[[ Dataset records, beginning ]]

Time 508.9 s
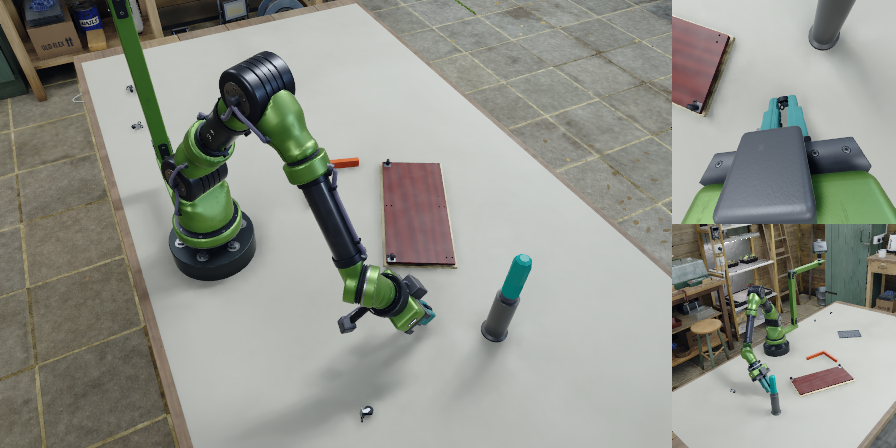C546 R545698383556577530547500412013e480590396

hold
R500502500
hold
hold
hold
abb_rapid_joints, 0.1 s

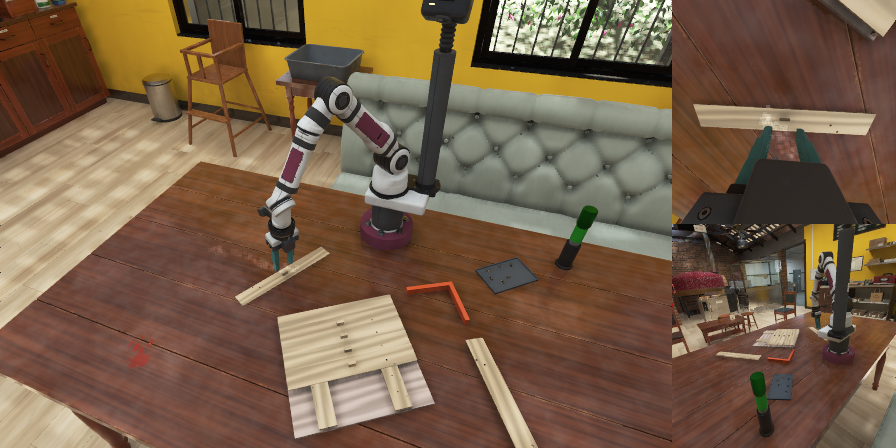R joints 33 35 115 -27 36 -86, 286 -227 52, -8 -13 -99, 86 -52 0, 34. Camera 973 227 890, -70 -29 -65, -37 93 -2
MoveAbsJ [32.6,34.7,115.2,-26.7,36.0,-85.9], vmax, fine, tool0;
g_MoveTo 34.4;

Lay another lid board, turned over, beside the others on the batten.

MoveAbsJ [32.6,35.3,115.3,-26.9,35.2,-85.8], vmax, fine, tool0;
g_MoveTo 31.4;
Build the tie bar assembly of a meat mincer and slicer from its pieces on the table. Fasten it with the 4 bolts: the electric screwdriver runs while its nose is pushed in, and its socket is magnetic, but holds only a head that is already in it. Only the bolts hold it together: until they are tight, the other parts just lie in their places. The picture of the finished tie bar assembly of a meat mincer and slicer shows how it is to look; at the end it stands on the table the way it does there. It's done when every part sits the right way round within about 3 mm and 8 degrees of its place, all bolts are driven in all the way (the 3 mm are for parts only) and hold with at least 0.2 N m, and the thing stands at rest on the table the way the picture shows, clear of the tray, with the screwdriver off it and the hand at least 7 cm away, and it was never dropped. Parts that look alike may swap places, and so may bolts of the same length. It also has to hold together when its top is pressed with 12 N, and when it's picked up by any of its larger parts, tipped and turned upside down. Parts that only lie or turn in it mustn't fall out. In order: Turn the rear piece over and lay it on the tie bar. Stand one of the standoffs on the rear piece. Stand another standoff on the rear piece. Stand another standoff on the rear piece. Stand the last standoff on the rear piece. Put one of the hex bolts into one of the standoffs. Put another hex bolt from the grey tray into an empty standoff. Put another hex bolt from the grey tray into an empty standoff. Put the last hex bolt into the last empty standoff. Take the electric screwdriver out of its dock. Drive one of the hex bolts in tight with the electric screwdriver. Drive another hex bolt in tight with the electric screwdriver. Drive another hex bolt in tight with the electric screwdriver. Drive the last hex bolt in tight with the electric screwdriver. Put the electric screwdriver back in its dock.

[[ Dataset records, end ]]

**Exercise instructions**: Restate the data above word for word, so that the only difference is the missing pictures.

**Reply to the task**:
Time 508.9 s
C546 R545698383556577530547500412013e480590396

hold
R500502500
hold
hold
hold
abb_rapid_joints, 0.1 s

R joints 33 35 115 -27 36 -86, 286 -227 52, -8 -13 -99, 86 -52 0, 34. Camera 973 227 890, -70 -29 -65, -37 93 -2
MoveAbsJ [32.6,34.7,115.2,-26.7,36.0,-85.9], vmax, fine, tool0;
g_MoveTo 34.4;

Lay another lid board, turned over, beside the others on the batten.

MoveAbsJ [32.6,35.3,115.3,-26.9,35.2,-85.8], vmax, fine, tool0;
g_MoveTo 31.4;
Build the tie bar assembly of a meat mincer and slicer from its pieces on the table. Fasten it with the 4 bolts: the electric screwdriver runs while its nose is pushed in, and its socket is magnetic, but holds only a head that is already in it. Only the bolts hold it together: until they are tight, the other parts just lie in their places. The picture of the finished tie bar assembly of a meat mincer and slicer shows how it is to look; at the end it stands on the table the way it does there. It's done when every part sits the right way round within about 3 mm and 8 degrees of its place, all bolts are driven in all the way (the 3 mm are for parts only) and hold with at least 0.2 N m, and the thing stands at rest on the table the way the picture shows, clear of the tray, with the screwdriver off it and the hand at least 7 cm away, and it was never dropped. Parts that look alike may swap places, and so may bolts of the same length. It also has to hold together when its top is pressed with 12 N, and when it's picked up by any of its larger parts, tipped and turned upside down. Parts that only lie or turn in it mustn't fall out. In order: Turn the rear piece over and lay it on the tie bar. Stand one of the standoffs on the rear piece. Stand another standoff on the rear piece. Stand another standoff on the rear piece. Stand the last standoff on the rear piece. Put one of the hex bolts into one of the standoffs. Put another hex bolt from the grey tray into an empty standoff. Put another hex bolt from the grey tray into an empty standoff. Put the last hex bolt into the last empty standoff. Take the electric screwdriver out of its dock. Drive one of the hex bolts in tight with the electric screwdriver. Drive another hex bolt in tight with the electric screwdriver. Drive another hex bolt in tight with the electric screwdriver. Drive the last hex bolt in tight with the electric screwdriver. Put the electric screwdriver back in its dock.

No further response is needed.